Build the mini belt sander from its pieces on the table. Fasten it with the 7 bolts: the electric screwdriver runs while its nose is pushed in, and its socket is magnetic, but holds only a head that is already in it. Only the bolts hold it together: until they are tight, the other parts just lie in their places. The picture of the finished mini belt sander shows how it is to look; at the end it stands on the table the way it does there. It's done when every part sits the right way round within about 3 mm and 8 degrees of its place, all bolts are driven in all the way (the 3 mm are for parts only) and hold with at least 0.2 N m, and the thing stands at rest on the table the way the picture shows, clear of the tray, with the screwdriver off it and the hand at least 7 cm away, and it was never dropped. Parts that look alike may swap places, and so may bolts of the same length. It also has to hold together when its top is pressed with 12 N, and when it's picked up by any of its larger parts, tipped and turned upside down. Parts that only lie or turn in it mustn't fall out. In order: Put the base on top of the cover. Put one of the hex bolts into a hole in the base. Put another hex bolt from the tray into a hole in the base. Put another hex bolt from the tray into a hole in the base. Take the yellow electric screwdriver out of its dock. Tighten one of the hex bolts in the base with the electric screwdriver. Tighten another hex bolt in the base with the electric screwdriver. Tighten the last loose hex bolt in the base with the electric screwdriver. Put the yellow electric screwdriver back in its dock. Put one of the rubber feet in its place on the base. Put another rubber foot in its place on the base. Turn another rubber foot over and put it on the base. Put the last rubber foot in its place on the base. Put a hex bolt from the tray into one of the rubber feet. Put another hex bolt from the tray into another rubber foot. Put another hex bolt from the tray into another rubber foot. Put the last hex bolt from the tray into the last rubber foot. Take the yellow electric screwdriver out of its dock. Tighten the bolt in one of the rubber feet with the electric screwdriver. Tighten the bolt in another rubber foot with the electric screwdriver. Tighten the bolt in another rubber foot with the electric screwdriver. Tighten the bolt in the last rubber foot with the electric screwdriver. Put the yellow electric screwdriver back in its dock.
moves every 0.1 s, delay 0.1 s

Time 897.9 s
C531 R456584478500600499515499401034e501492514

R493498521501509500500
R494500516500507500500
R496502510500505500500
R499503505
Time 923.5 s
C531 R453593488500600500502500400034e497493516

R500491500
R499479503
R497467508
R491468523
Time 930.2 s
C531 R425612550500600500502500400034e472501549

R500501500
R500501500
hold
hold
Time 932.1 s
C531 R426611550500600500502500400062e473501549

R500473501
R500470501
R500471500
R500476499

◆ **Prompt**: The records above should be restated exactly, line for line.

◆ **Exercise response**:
Build the mini belt sander from its pieces on the table. Fasten it with the 7 bolts: the electric screwdriver runs while its nose is pushed in, and its socket is magnetic, but holds only a head that is already in it. Only the bolts hold it together: until they are tight, the other parts just lie in their places. The picture of the finished mini belt sander shows how it is to look; at the end it stands on the table the way it does there. It's done when every part sits the right way round within about 3 mm and 8 degrees of its place, all bolts are driven in all the way (the 3 mm are for parts only) and hold with at least 0.2 N m, and the thing stands at rest on the table the way the picture shows, clear of the tray, with the screwdriver off it and the hand at least 7 cm away, and it was never dropped. Parts that look alike may swap places, and so may bolts of the same length. It also has to hold together when its top is pressed with 12 N, and when it's picked up by any of its larger parts, tipped and turned upside down. Parts that only lie or turn in it mustn't fall out. In order: Put the base on top of the cover. Put one of the hex bolts into a hole in the base. Put another hex bolt from the tray into a hole in the base. Put another hex bolt from the tray into a hole in the base. Take the yellow electric screwdriver out of its dock. Tighten one of the hex bolts in the base with the electric screwdriver. Tighten another hex bolt in the base with the electric screwdriver. Tighten the last loose hex bolt in the base with the electric screwdriver. Put the yellow electric screwdriver back in its dock. Put one of the rubber feet in its place on the base. Put another rubber foot in its place on the base. Turn another rubber foot over and put it on the base. Put the last rubber foot in its place on the base. Put a hex bolt from the tray into one of the rubber feet. Put another hex bolt from the tray into another rubber foot. Put another hex bolt from the tray into another rubber foot. Put the last hex bolt from the tray into the last rubber foot. Take the yellow electric screwdriver out of its dock. Tighten the bolt in one of the rubber feet with the electric screwdriver. Tighten the bolt in another rubber foot with the electric screwdriver. Tighten the bolt in another rubber foot with the electric screwdriver. Tighten the bolt in the last rubber foot with the electric screwdriver. Put the yellow electric screwdriver back in its dock.
moves every 0.1 s, delay 0.1 s

Time 897.9 s
C531 R456584478500600499515499401034e501492514

R493498521501509500500
R494500516500507500500
R496502510500505500500
R499503505
Time 923.5 s
C531 R453593488500600500502500400034e497493516

R500491500
R499479503
R497467508
R491468523
Time 930.2 s
C531 R425612550500600500502500400034e472501549

R500501500
R500501500
hold
hold
Time 932.1 s
C531 R426611550500600500502500400062e473501549

R500473501
R500470501
R500471500
R500476499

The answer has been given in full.